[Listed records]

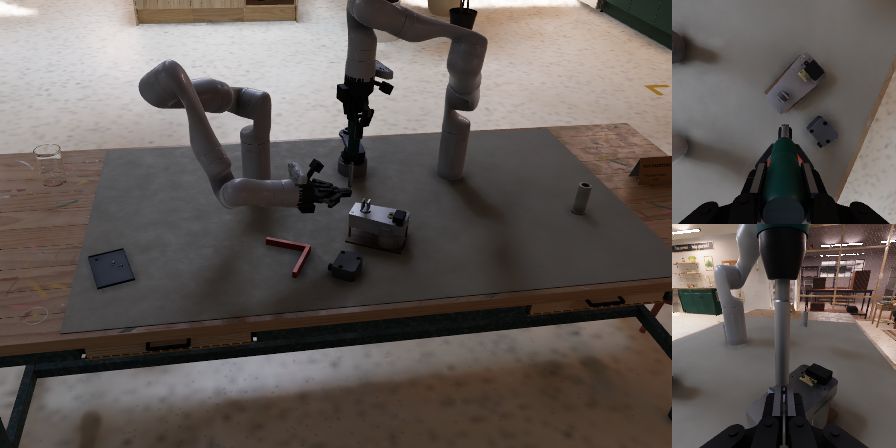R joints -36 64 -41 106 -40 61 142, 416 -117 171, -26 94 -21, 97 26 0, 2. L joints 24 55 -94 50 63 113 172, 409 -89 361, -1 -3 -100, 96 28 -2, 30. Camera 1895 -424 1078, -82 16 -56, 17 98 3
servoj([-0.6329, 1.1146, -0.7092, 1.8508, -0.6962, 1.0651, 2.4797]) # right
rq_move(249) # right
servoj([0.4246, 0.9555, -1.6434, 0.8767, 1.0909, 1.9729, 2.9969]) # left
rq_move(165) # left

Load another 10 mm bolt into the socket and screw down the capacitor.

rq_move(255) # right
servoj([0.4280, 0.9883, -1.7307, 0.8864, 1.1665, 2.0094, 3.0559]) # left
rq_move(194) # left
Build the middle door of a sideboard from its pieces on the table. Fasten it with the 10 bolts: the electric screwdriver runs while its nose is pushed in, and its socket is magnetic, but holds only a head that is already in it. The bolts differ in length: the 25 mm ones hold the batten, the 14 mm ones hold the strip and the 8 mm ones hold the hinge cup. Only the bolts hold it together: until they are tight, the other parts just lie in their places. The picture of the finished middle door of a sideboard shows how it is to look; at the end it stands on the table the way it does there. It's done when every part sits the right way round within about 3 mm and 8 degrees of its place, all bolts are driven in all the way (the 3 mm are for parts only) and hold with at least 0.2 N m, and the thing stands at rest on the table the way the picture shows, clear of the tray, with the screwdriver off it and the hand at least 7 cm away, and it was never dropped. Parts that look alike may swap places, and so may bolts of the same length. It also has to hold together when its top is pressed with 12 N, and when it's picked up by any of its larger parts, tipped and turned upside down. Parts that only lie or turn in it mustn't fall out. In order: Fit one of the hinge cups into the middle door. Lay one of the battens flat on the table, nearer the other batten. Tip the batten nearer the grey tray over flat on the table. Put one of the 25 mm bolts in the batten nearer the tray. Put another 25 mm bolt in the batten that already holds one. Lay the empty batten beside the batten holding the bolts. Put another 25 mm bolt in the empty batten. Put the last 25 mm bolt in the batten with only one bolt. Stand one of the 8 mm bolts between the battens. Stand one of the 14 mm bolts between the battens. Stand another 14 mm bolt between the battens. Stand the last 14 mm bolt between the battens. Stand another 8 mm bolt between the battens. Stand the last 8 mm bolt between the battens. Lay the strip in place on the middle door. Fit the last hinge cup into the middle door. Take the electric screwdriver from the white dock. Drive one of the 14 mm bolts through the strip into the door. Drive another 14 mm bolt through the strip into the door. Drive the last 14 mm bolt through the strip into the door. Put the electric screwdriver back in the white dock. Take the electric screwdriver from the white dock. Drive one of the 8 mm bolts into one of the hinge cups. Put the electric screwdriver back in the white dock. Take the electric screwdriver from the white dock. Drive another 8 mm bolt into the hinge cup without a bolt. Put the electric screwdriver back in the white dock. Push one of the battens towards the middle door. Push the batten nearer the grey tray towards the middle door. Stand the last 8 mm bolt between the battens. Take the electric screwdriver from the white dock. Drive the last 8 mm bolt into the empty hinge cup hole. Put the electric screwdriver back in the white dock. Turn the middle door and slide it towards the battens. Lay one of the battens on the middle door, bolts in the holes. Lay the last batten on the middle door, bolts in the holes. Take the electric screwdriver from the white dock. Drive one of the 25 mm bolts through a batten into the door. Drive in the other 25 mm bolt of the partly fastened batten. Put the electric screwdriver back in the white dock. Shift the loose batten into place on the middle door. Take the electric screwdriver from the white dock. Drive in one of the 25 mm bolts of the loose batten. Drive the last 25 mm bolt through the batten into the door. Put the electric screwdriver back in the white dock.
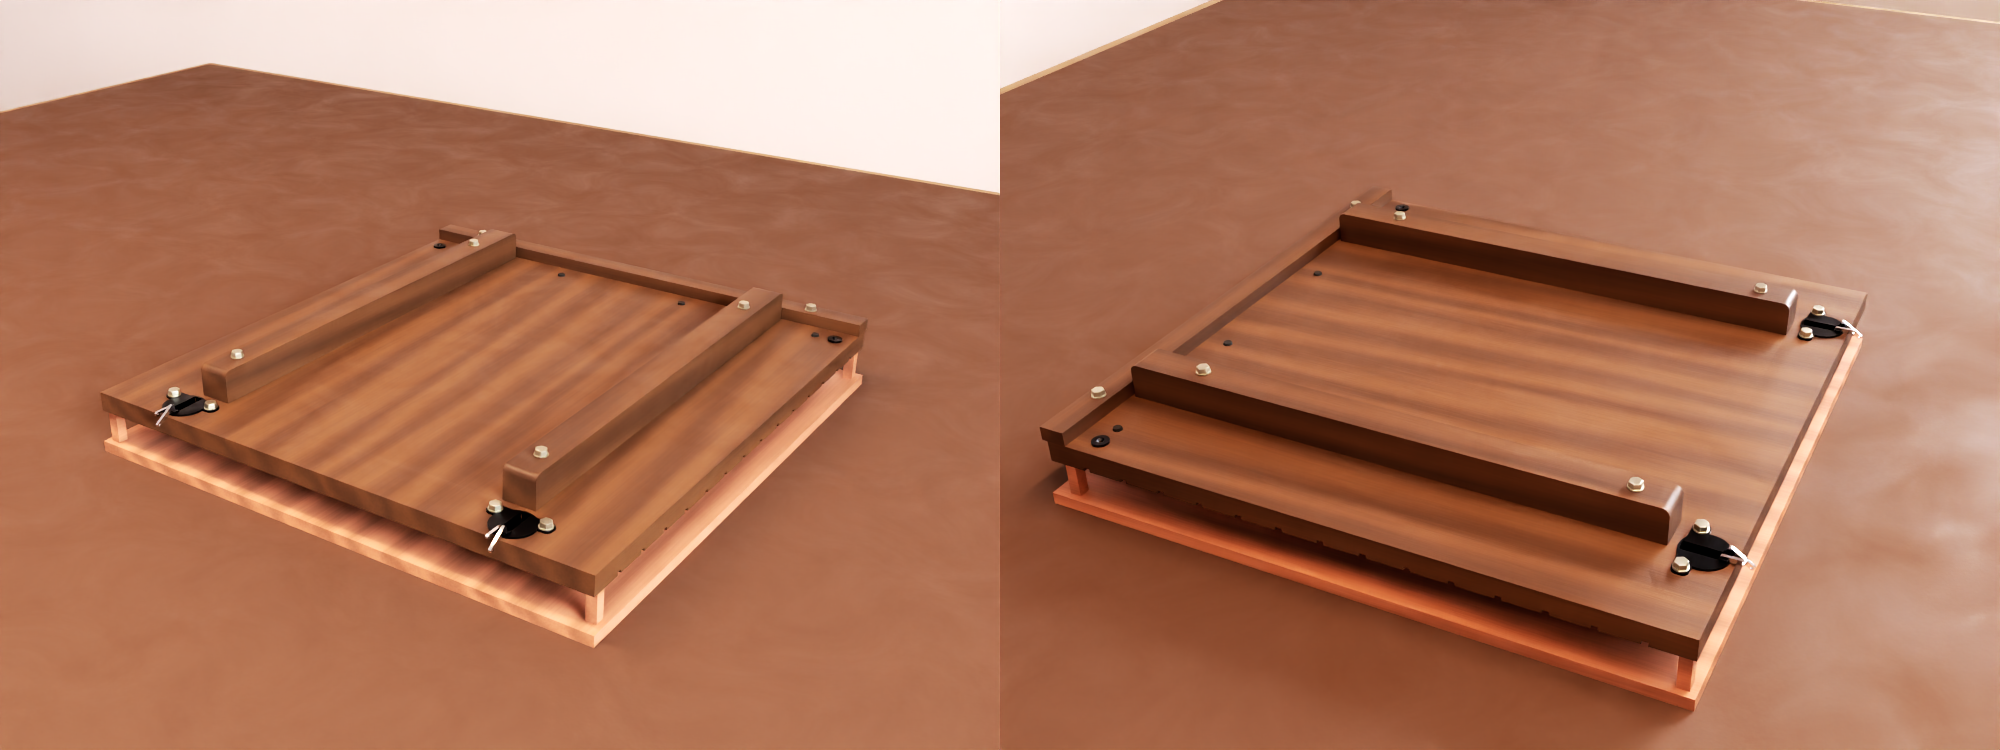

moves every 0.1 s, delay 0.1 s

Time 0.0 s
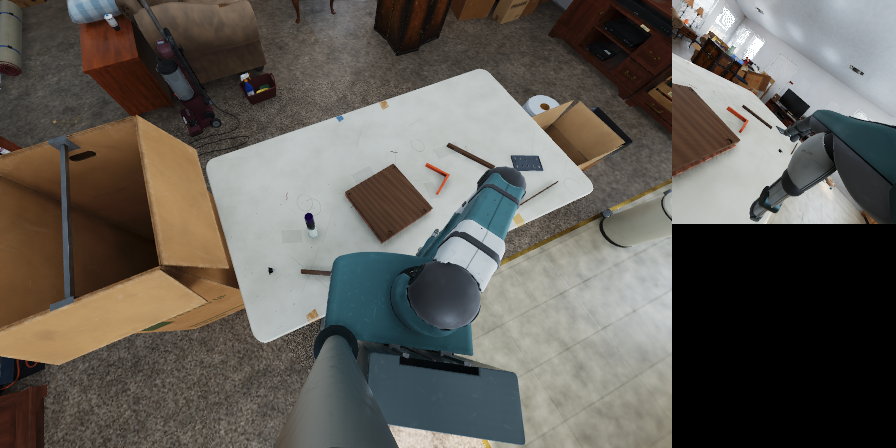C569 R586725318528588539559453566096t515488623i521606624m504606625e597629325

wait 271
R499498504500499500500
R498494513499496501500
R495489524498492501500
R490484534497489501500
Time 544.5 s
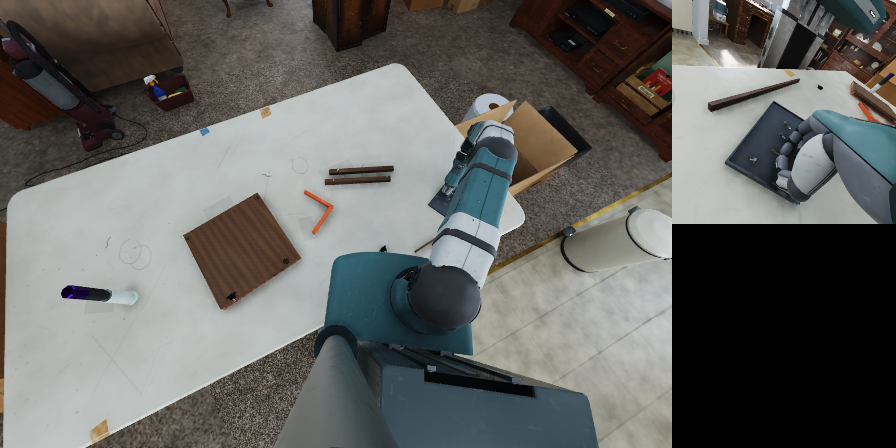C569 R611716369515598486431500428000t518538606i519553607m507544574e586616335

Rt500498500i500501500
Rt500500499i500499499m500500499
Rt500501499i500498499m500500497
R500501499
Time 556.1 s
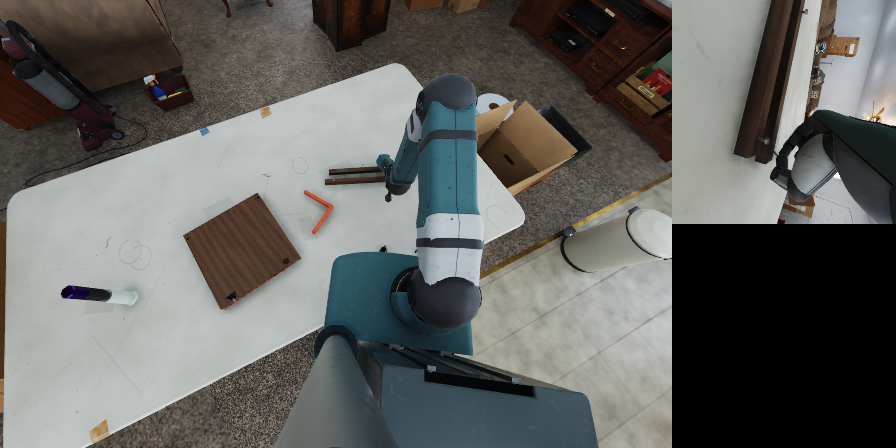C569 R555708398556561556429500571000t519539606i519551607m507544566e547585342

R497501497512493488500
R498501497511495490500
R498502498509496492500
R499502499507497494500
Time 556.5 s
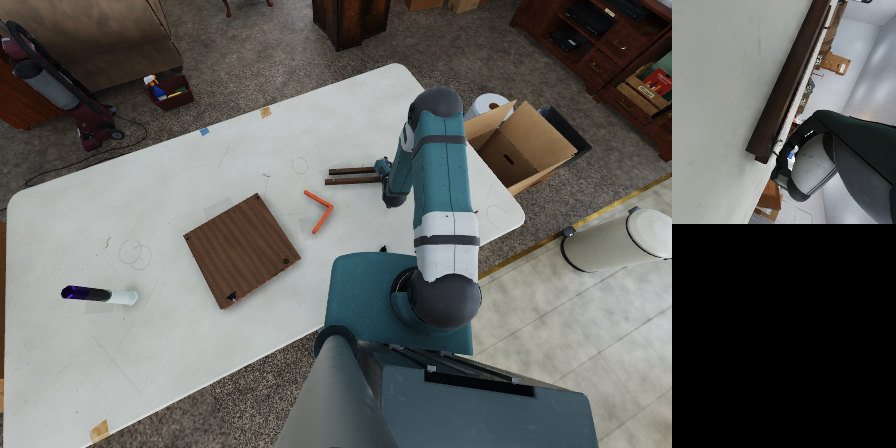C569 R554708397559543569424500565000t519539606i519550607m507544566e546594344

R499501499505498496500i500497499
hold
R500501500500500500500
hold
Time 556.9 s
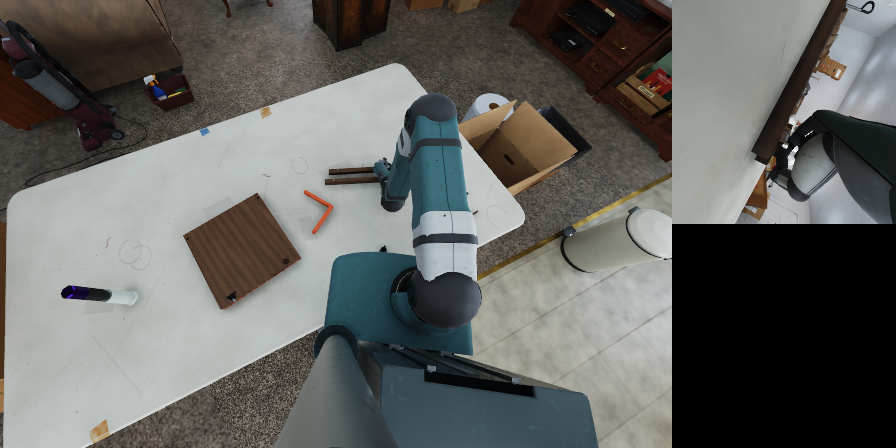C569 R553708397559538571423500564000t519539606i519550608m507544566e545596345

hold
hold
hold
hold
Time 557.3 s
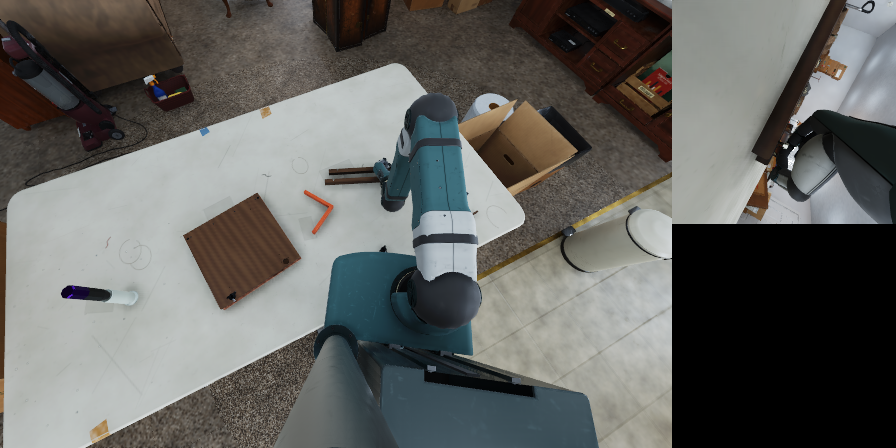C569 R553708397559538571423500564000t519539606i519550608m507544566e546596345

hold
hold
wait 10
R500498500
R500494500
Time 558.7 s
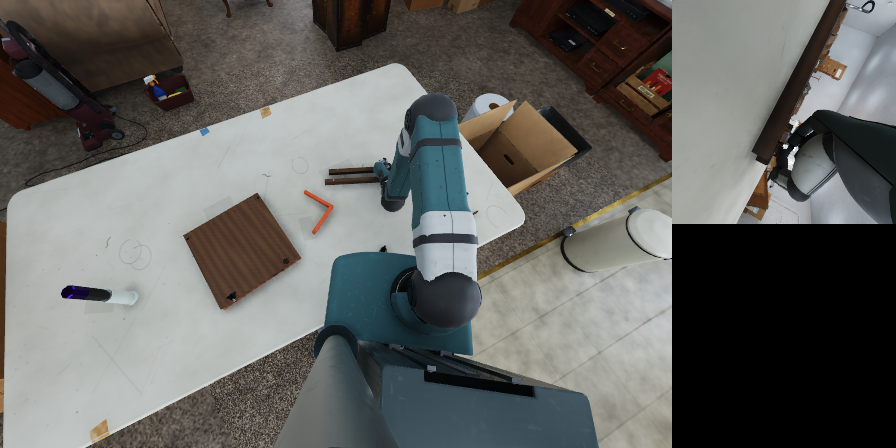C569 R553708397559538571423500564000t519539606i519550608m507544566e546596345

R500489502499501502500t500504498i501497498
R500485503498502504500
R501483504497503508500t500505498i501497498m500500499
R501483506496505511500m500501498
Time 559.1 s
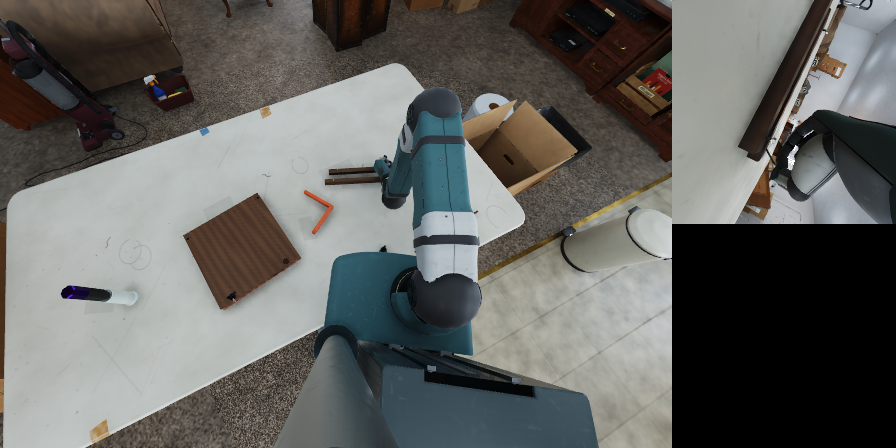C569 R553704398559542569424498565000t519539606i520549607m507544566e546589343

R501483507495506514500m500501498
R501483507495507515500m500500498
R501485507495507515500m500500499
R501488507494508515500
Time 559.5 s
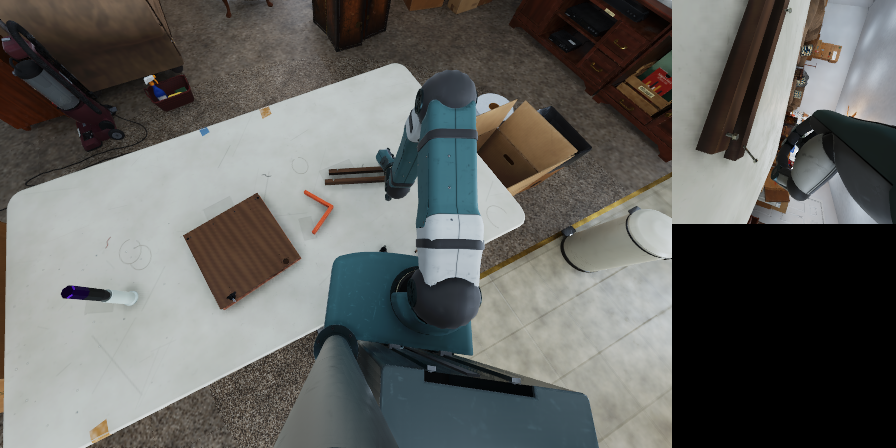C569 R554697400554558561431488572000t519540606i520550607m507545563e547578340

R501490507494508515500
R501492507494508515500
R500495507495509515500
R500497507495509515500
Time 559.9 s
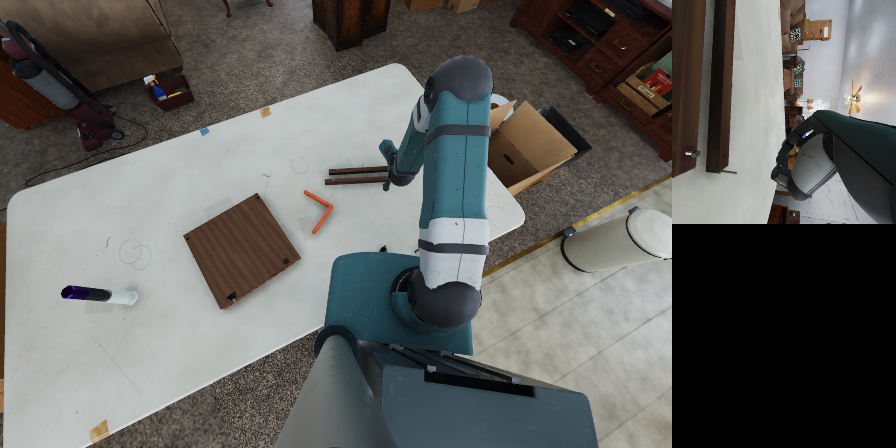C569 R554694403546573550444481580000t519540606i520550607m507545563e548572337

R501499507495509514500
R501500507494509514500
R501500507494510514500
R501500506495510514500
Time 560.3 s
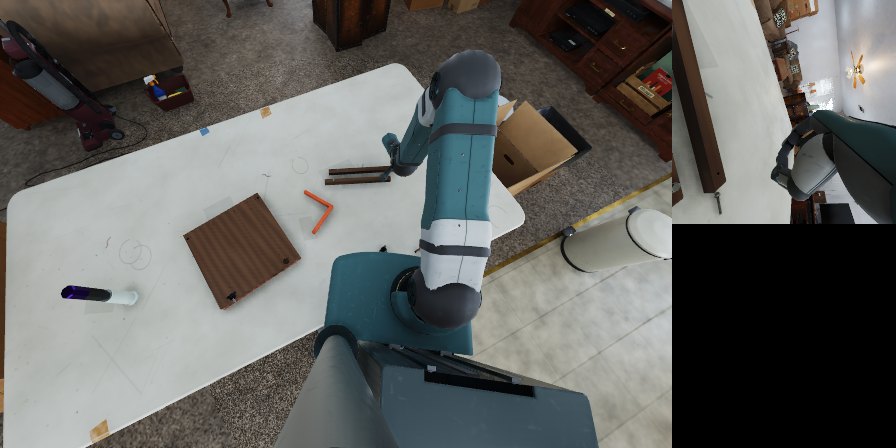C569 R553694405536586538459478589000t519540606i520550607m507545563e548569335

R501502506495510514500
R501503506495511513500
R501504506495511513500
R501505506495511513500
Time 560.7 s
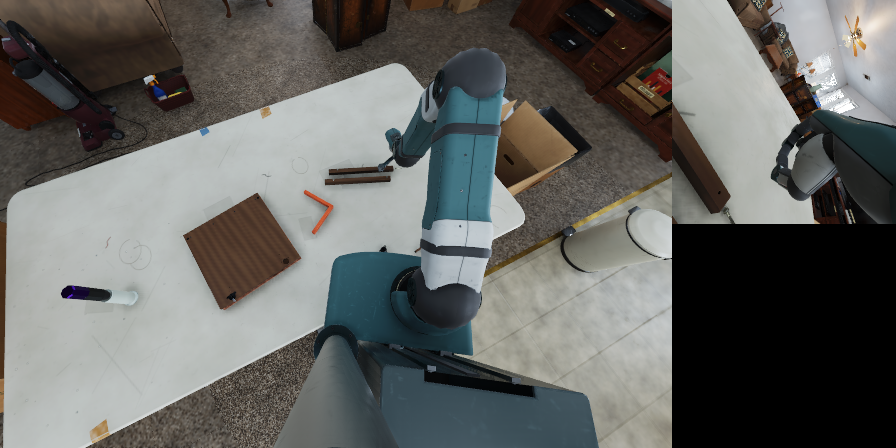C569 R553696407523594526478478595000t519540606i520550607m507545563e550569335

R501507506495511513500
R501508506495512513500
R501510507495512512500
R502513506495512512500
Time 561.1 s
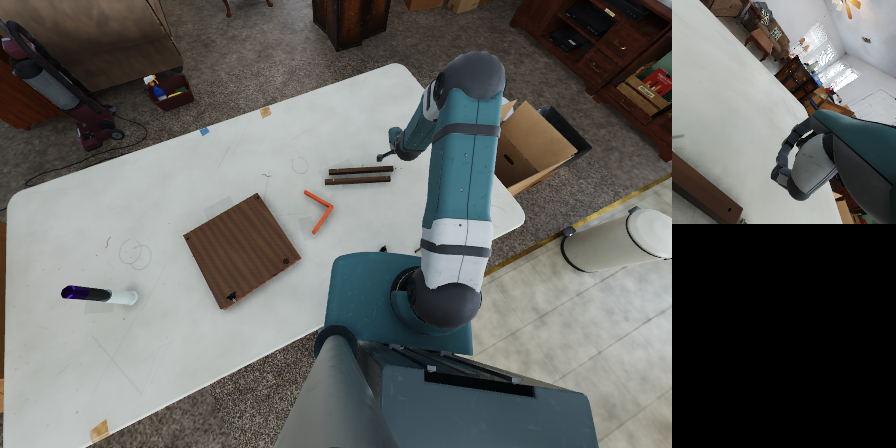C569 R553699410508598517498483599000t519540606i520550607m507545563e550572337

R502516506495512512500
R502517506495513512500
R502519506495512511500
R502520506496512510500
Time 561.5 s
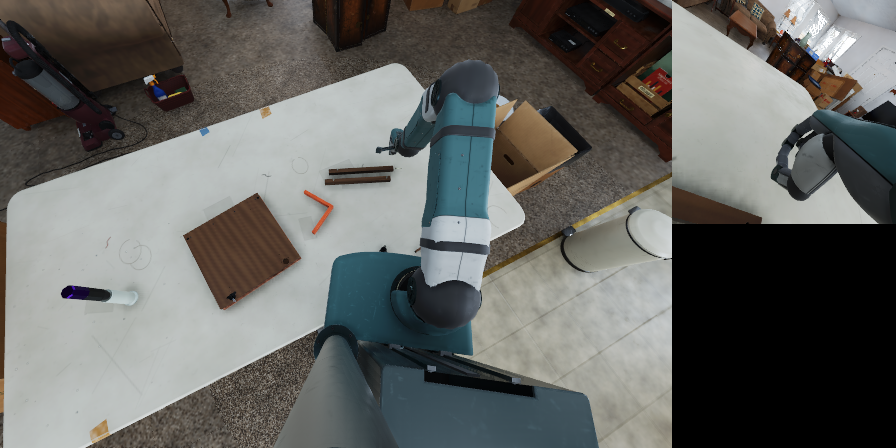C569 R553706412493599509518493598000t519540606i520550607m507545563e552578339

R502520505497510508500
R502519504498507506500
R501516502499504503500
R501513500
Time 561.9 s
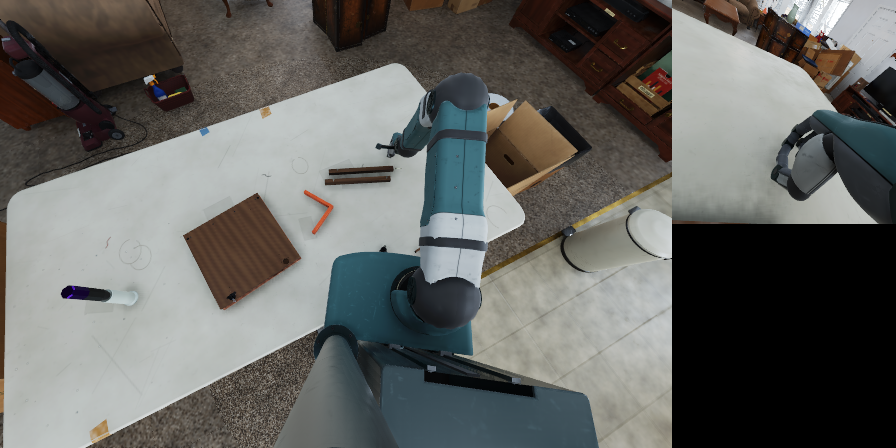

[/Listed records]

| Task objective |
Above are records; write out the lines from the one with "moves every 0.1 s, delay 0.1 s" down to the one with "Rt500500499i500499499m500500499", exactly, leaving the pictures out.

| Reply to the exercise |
moves every 0.1 s, delay 0.1 s

Time 0.0 s
C569 R586725318528588539559453566096t515488623i521606624m504606625e597629325

wait 271
R499498504500499500500
R498494513499496501500
R495489524498492501500
R490484534497489501500
Time 544.5 s
C569 R611716369515598486431500428000t518538606i519553607m507544574e586616335

Rt500498500i500501500
Rt500500499i500499499m500500499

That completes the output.